Now this was a funny story to read. It had it's funny moments and bits that would seem outlandish but with Pinkie Pie in the midst it did lead to a fun trip throughout the story. The ending felt a little weak and it should have hit on a high note. Other than that I say the story turned out well.
#7 ·
· · >>The_Letter_J
I feel dense, in that I don't quite get how Luna's 'Our Momma' joke leads to Twilight figuring out Heliocentric Solar System.
#8 ·
· · >>Morning Sun
>>Morning Sun
The sun has its own orbit. That means that the planet orbits the sun, not the other way around. Therefor, Celestia has been lying about moving the sun.

Technically, it could still be the case that the sun orbits the planet and some other smaller object—basically, its own moon—orbits the sun. But if that was the case, Luna would have just said so.
#9 ·
·
>>The_Letter_J
I get the I am just confused as to why she said 'Our Mama' I suppose
#10 ·
·
Okay, crackfic is crackfic, and that's just generally not my thing, so take this with a grain of salt. The humor, overall, is very hit and miss. The odd narrative phrasings are horribly annoying at parts (especially near the start) and actually quite clever/funny in others ("earwitnesses.")
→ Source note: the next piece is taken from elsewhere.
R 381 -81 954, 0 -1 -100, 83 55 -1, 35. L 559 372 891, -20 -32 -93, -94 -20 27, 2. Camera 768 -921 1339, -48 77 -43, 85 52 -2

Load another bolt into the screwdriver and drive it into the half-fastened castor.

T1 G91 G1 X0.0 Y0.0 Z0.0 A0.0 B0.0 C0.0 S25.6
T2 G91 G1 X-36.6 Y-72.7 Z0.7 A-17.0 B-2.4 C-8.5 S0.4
I have to give credit to the attempt though. Using a yo mamma joke as an excuse to reveal a heliocentric solar system is a very, very lofty goal. You certainly aimed for the stars, and that you got even halfway is still an accomplishment. That said, this whole thing is basically a shaggy dog story, with everything lining up for that single swing at the end. So, to that end, it really could use some tightening up throughout. As this comes in at exactly the 2,000 word minimum for the contest, I'm fairly certain it was stretched. That hurt it. This should be maybe half the length it is, and if you take out the cruft, and polish a few of the narrative jokes along the way, then it could really be a great comedy. As is, I'm afraid it's in the finals against some serious literary work, and I can't rank it very high next to those I'm afraid.